Downton Abbey vs. the Super Bowl

Film Friday

This is a somewhat dated item but I finally recalled a literary allusion that has been escaping me. There was a conflict on Super Bowl Sunday between the football game and the season finale of Downton Abbey, the immensely popular PBS historical drama. I believe that, just as Eli Manning was driving the Giants down the field for the winning touchdown, Downton Abbey was wrapping up.  For some people, the conflict was excruciating.

As it is for certain characters in Tom Robbins’ 1990 comic novel Skinny Legs and All.

I can’t begin to do justice to this whacky, bawdy, and immensely enjoyable work. To set up the scene quickly, a remarkable middle eastern belly dancer is so moved by a painting that heroine Ellen Cherry Charles has done for the Israeli-Palestinian restaurant where they both work (a restaurant that is located across the street from the United Nations and that is always getting bombed) that she agrees to do the fabled dance of the seven veils.  The patrons of the restaurant are thrilled—the dancer has developed an immense fan base—only it turns out that there is a catch: she will be dancing exactly at the time of the Super Bowl.  She can’t do otherwise—the stars, not she herself, decide.

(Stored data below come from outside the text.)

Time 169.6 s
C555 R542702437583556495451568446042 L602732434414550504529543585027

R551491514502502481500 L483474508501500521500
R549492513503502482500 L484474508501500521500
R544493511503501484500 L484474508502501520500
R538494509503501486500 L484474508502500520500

To make it even worse (but to make our parallel even better), a New York team has made it to the final game.

Here’s Robbins:

Conflicts flared almost instantaneously. On the one side, there were those for whom the legendary Dance of the Seven Veils had taken on the proportions of fabulous personal fantasy—romantic, erotic, opulent, mysterious, resonant with long-lost exotica, secrets of the Bible and secrets of the East: they would have crawled ten kilometers on a carpet of dog poop and razor blades to witness it, were it the genuine article; and with this devastating nymph who called herself Salome, there was no question of authenticy. On the other side were those for whom the Super Bowl was the most anticipated event of each and every year, the culmination of five months of thrills, endless statistics, ego boosts, and severe disappointments; a major holiday, not the major holiday, a day when routine and care were suspended; when they nation, the world, came together as one; a festival that cut cross national, racial and religious boundaries; a ritual during which no time existed except the artificial time on the game clock, a symbolic battle in which only token blood was shed and for the duration of which the grip of death on the human psyche was relaxed and put aside: Issac and Ishmael’s still had the biggest, sharpest television screen in midtown Manhattan, and this group had every intention of watching the game on it.

A few people think they’ll be able to move between both but they are wrong. It’s one or the other.

Those who see the dance have life-altering revelations. Which, given the fanaticism of Downton Abbey fans (four million of whom watched the finale in spite of the Super Bowl, only a 10 percent drop-off), might have been the case with them as well.

Robbins doesn’t report on the football results.